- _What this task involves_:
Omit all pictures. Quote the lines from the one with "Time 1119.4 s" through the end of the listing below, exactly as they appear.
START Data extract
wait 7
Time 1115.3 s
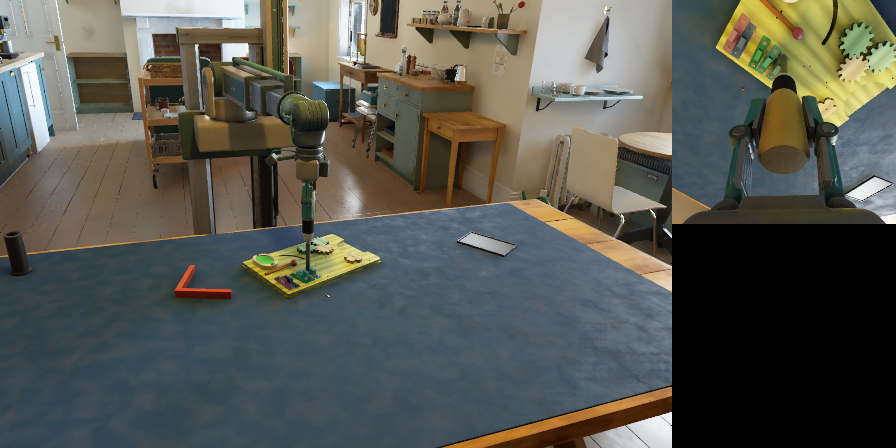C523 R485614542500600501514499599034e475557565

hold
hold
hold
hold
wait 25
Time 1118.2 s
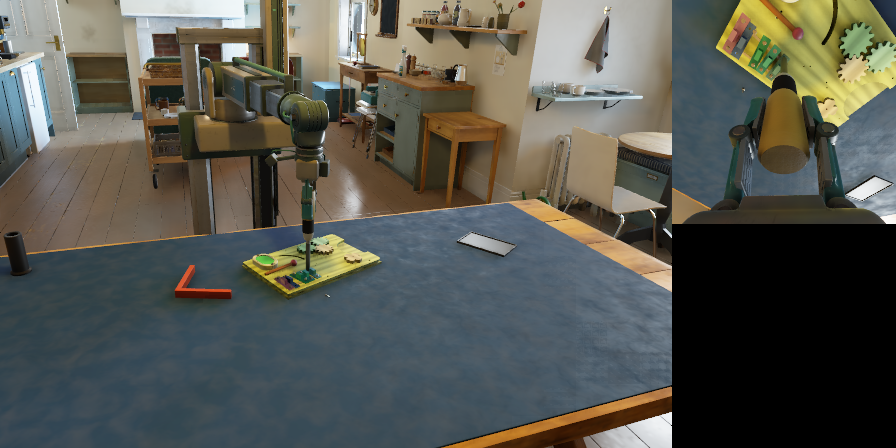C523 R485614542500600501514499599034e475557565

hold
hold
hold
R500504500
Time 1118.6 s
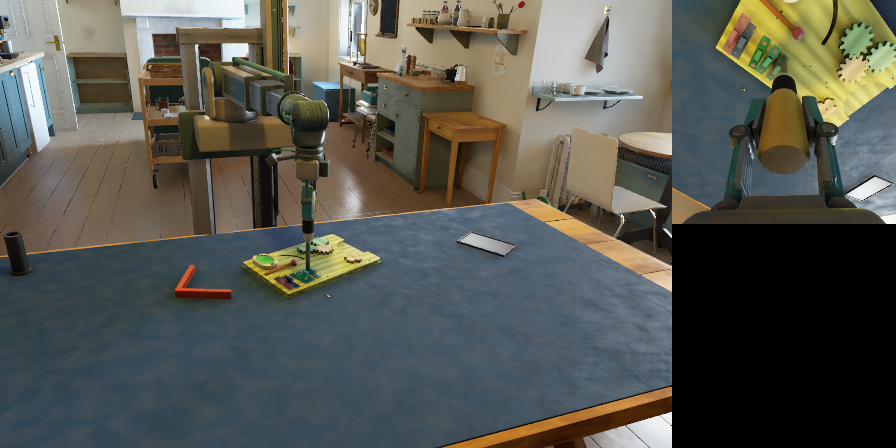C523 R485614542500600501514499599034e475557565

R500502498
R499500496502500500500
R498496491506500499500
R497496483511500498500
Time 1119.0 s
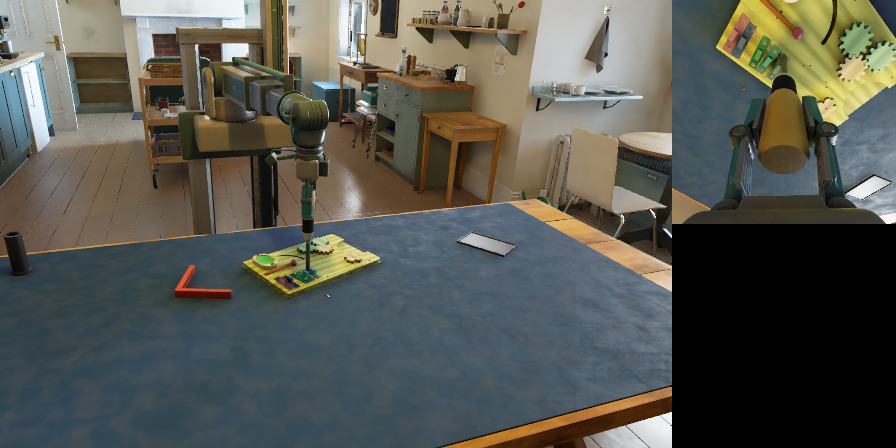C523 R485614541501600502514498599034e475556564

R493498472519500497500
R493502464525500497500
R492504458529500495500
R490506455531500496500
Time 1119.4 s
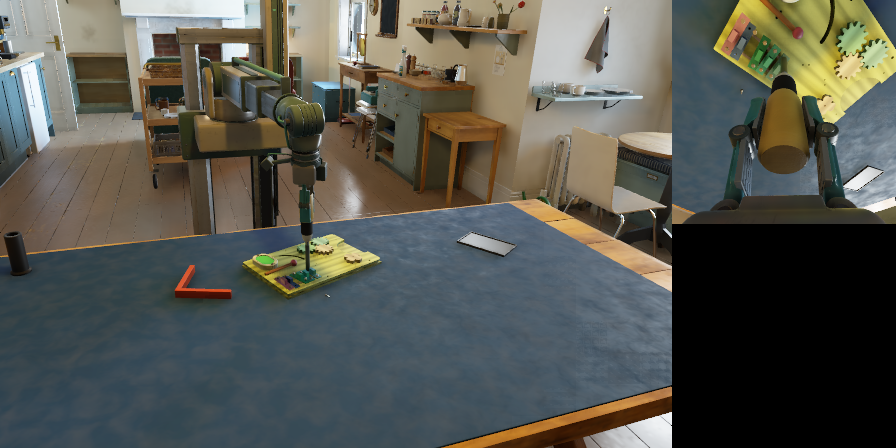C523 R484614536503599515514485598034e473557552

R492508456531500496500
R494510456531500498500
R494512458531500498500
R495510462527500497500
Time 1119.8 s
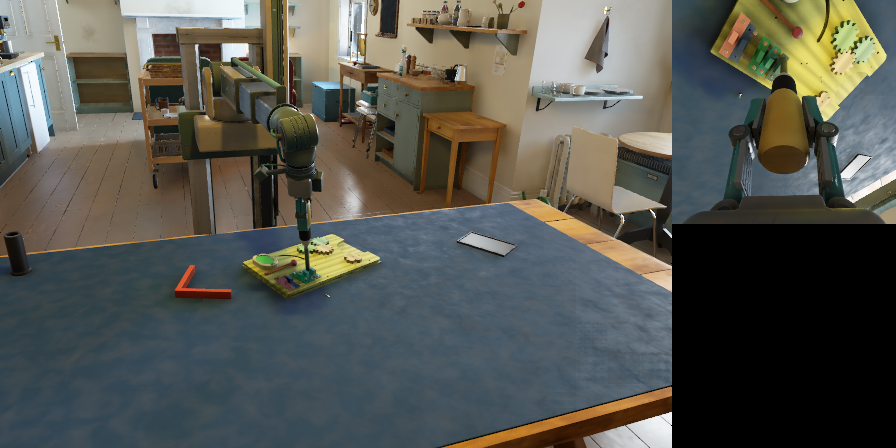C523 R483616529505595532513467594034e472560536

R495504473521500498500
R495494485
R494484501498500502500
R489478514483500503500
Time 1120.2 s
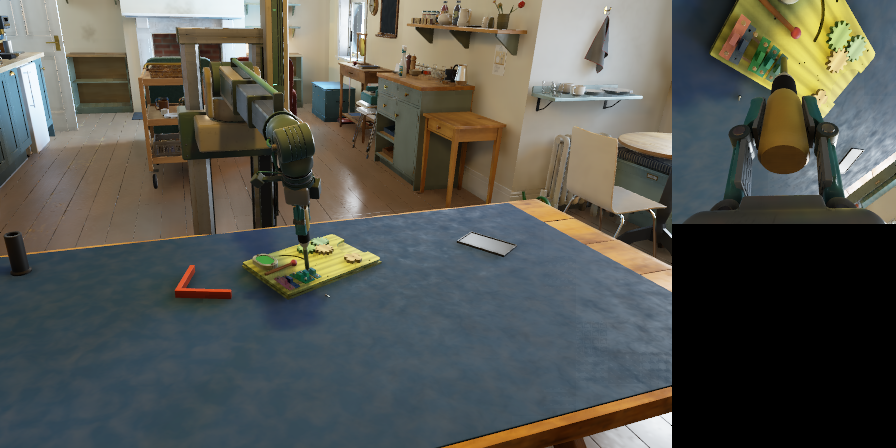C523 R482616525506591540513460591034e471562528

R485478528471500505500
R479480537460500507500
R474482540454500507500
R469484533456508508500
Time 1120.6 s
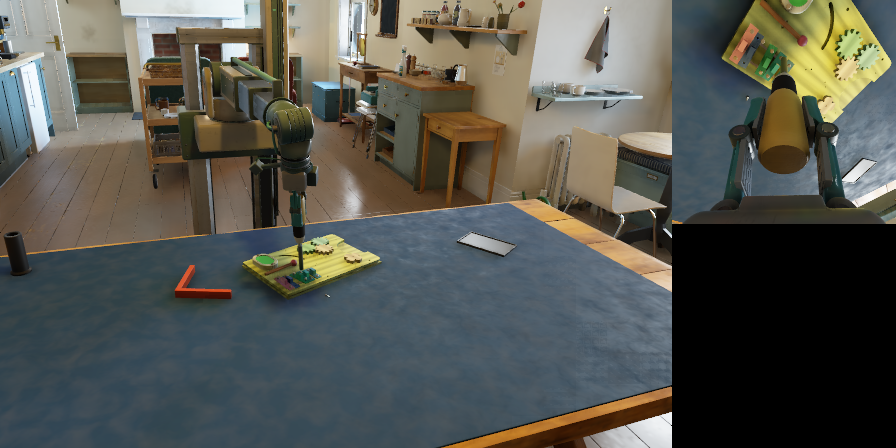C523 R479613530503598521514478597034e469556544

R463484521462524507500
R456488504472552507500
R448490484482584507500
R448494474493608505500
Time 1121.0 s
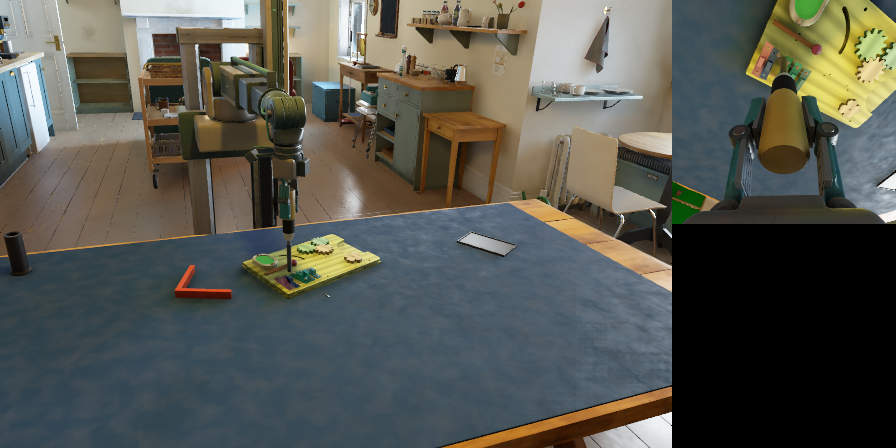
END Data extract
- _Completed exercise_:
Time 1119.4 s
C523 R484614536503599515514485598034e473557552

R492508456531500496500
R494510456531500498500
R494512458531500498500
R495510462527500497500
Time 1119.8 s
C523 R483616529505595532513467594034e472560536

R495504473521500498500
R495494485
R494484501498500502500
R489478514483500503500
Time 1120.2 s
C523 R482616525506591540513460591034e471562528

R485478528471500505500
R479480537460500507500
R474482540454500507500
R469484533456508508500
Time 1120.6 s
C523 R479613530503598521514478597034e469556544

R463484521462524507500
R456488504472552507500
R448490484482584507500
R448494474493608505500
Time 1121.0 s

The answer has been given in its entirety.